This is just setting it back to the same value that dx_get_limit() returned earlier.

> @@ -1309,6 +1347,14 @@
> +static int is_empty_dirent_block(struct inode *dir, struct buffer_head *bh)

(style) this function should be type bool.  The older "is_*" functions were written
before "bool" was available in the kernel, though a separate cleanup patch to convert
them to bool would be welcome.

> +{
> +	struct ext4_dir_entry_2 *de = (struct ext4_dir_entry_2 *)bh->b_data;
> +
> +	return (ext4_rec_len_from_disk(de->rec_len, dir->i_sb->s_blocksize)
> +		== dir->i_sb->s_blocksize);

(style) no need for () around return value.

> 
> @@ -1339,7 +1385,8 @@ static int is_dx_internal_node(struct inode *dir, ext4_lblk_t block,
> static struct buffer_head * ext4_find_entry (struct inode *dir,
> 					const struct qstr *d_name,
> 					struct ext4_dir_entry_2 **res_dir,
> -					int *inlined)
> +					int *inlined,
> +					struct dx_frame *dx_frame)

(style) this can fit on the previous line, and they can all align after '(' on
the first line.  Please also remove the space after '*' in the function declaration.

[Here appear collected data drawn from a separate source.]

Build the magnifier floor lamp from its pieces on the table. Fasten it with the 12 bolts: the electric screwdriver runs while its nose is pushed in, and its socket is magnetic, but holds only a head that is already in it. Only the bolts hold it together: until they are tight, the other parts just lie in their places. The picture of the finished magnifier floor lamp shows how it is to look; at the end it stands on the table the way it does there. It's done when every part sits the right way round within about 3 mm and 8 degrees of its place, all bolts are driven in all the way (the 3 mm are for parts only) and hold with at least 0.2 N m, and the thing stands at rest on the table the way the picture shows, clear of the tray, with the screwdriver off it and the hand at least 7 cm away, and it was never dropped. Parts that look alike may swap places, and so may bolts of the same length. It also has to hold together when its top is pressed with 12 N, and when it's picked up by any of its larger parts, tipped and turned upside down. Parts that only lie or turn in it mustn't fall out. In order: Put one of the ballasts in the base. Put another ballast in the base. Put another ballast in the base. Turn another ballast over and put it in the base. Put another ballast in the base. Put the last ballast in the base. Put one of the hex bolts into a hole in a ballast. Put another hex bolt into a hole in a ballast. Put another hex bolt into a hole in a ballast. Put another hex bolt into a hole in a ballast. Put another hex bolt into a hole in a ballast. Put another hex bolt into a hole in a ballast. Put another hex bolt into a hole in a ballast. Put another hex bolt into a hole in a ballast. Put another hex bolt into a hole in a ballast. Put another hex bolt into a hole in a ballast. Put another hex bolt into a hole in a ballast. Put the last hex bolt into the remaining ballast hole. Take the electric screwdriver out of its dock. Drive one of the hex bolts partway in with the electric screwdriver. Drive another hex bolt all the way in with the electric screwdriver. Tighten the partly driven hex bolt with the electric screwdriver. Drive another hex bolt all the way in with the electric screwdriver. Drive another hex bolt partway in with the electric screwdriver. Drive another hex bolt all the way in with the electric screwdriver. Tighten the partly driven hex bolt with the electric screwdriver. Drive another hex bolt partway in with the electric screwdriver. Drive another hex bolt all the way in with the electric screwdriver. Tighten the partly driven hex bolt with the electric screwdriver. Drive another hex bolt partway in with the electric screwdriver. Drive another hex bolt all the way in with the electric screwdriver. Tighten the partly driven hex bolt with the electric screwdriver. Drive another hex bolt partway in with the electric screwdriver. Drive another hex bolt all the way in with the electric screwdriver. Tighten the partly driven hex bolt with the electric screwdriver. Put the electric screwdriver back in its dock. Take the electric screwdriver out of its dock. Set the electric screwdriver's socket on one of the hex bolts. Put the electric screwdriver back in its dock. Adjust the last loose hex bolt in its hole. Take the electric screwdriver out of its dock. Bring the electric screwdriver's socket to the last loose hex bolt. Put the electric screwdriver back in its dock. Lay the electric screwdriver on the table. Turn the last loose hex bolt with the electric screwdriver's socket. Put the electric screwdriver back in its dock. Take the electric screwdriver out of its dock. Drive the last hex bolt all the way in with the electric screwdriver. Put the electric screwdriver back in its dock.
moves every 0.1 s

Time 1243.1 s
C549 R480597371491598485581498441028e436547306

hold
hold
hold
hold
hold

> @@ -1486,9 +1533,10 @@ static struct buffer_head * ext4_find_entry (struct inode *dir,
> 	return ret;
> }
> 
> -static struct buffer_head * ext4_dx_find_entry(struct inode *dir,
> -			struct ext4_filename *fname,
> -			struct ext4_dir_entry_2 **res_dir)
> +static struct buffer_head *ext4_dx_find_entry(
> +			struct inode *dir, struct ext4_filename *fname,

(style) it isn't clear why you moved "struct inode *dir" from the previous line?
The continued lines look like they can properly align after '(' on the previous line.

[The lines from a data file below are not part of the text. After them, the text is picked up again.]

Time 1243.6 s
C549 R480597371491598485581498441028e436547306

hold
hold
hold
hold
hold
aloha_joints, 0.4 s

> @@ -2337,9 +2389,13 @@ int ext4_generic_delete_entry(handle_t *handle,
> static int ext4_delete_entry(handle_t *handle,
> 			     struct inode *dir,
> 			     struct ext4_dir_entry_2 *de_del,
> -			     struct buffer_head *bh)
> +			     struct buffer_head *bh,
> +			     struct dx_frame *dx_frame)
> {
> +	struct ext4_map_blocks map;
> 	int err, csum_size = 0;
> +	int should_truncate = 0;

(style) bool should_truncate

> @@ -2363,11 +2419,35 @@ static int ext4_delete_entry(handle_t *handle,
> 	if (err)
> 		goto out;
> 
> +	if (dx_frame && dx_frame->bh && is_empty_dirent_block(dir, bh)) {
> +

(style) no blank line here.

> +		map.m_lblk = (dir->i_size - 1) >>
> +			     (dir->i_sb->s_blocksize_bits);

(style) no need for parenthesis around dir->i_sb->s_blocksize_bits.
(style) this can fit on the previous line and still be under 80 columns.

> +		map.m_len = 1;
> +		err = ext4_map_blocks(handle, dir, &map, 0);
> +
> +		if ((err > 0) && (bh->b_blocknr == map.m_pblk)) {

(style) no need for extra parenthesis around "err > 0" and "b_blocknr == m_pblk".

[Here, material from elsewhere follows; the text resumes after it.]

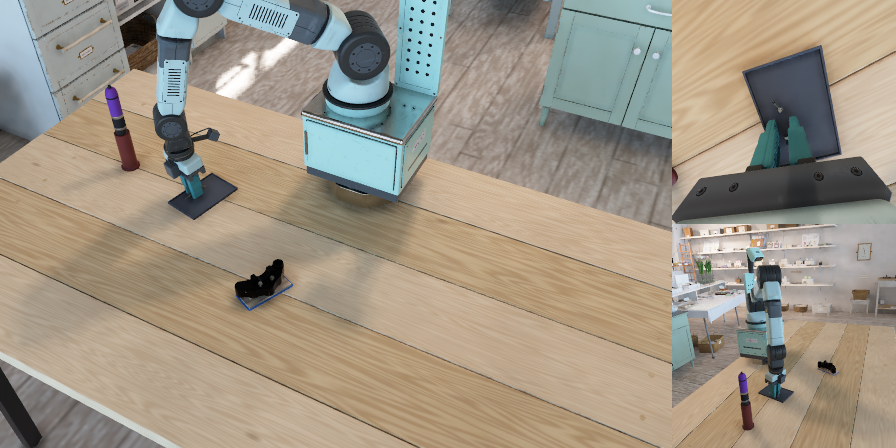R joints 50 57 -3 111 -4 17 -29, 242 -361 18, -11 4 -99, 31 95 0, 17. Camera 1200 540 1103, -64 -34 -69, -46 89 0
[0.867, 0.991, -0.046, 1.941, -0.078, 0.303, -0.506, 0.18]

> +			ext4_dx_delete_entry(handle, dir, dx_frame,
> +					     cpu_to_le64(map.m_lblk));
> +			should_truncate = 1;
> +		}
> +	}
> +
> 	BUFFER_TRACE(bh, "call ext4_handle_dirty_metadata");
> +
> 	err = ext4_handle_dirty_dirent_node(handle, dir, bh);
> 	if (unlikely(err))
> 		goto out;
> 
> +	if (should_truncate) {
> +		dir->i_size -= dir->i_sb->s_blocksize;
> +		ext4_truncate(dir);

Since we have already mapped the last block above, I wonder if we can do something
lighter weight than calling ext4_truncate() here?  Maybe moving the ext4_truncate()
guts into a helper function like ext4_truncate_internal() that avoids all of the
complexity (orphan list, resizing the transaction, inline data, etc).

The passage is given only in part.